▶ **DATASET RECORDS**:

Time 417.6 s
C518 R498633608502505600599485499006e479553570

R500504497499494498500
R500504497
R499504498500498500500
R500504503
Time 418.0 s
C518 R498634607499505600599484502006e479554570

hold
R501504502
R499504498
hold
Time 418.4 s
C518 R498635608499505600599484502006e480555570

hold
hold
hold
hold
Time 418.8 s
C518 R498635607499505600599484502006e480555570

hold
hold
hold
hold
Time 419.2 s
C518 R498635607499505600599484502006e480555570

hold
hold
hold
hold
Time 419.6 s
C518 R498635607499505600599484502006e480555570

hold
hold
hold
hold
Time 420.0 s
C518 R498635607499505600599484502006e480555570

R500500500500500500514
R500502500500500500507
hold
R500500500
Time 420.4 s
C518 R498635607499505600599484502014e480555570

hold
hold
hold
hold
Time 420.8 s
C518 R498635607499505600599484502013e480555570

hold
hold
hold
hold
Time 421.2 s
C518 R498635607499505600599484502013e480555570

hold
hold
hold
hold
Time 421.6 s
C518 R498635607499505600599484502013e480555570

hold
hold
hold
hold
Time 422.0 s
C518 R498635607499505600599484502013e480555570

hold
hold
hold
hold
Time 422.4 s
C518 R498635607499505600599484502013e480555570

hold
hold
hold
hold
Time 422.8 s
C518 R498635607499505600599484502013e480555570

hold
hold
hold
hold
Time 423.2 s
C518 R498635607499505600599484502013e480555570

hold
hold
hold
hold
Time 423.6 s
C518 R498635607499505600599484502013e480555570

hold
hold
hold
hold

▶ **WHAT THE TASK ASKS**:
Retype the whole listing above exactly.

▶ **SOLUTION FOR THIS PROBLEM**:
Time 417.6 s
C518 R498633608502505600599485499006e479553570

R500504497499494498500
R500504497
R499504498500498500500
R500504503
Time 418.0 s
C518 R498634607499505600599484502006e479554570

hold
R501504502
R499504498
hold
Time 418.4 s
C518 R498635608499505600599484502006e480555570

hold
hold
hold
hold
Time 418.8 s
C518 R498635607499505600599484502006e480555570

hold
hold
hold
hold
Time 419.2 s
C518 R498635607499505600599484502006e480555570

hold
hold
hold
hold
Time 419.6 s
C518 R498635607499505600599484502006e480555570

hold
hold
hold
hold
Time 420.0 s
C518 R498635607499505600599484502006e480555570

R500500500500500500514
R500502500500500500507
hold
R500500500
Time 420.4 s
C518 R498635607499505600599484502014e480555570

hold
hold
hold
hold
Time 420.8 s
C518 R498635607499505600599484502013e480555570

hold
hold
hold
hold
Time 421.2 s
C518 R498635607499505600599484502013e480555570

hold
hold
hold
hold
Time 421.6 s
C518 R498635607499505600599484502013e480555570

hold
hold
hold
hold
Time 422.0 s
C518 R498635607499505600599484502013e480555570

hold
hold
hold
hold
Time 422.4 s
C518 R498635607499505600599484502013e480555570

hold
hold
hold
hold
Time 422.8 s
C518 R498635607499505600599484502013e480555570

hold
hold
hold
hold
Time 423.2 s
C518 R498635607499505600599484502013e480555570

hold
hold
hold
hold
Time 423.6 s
C518 R498635607499505600599484502013e480555570

hold
hold
hold
hold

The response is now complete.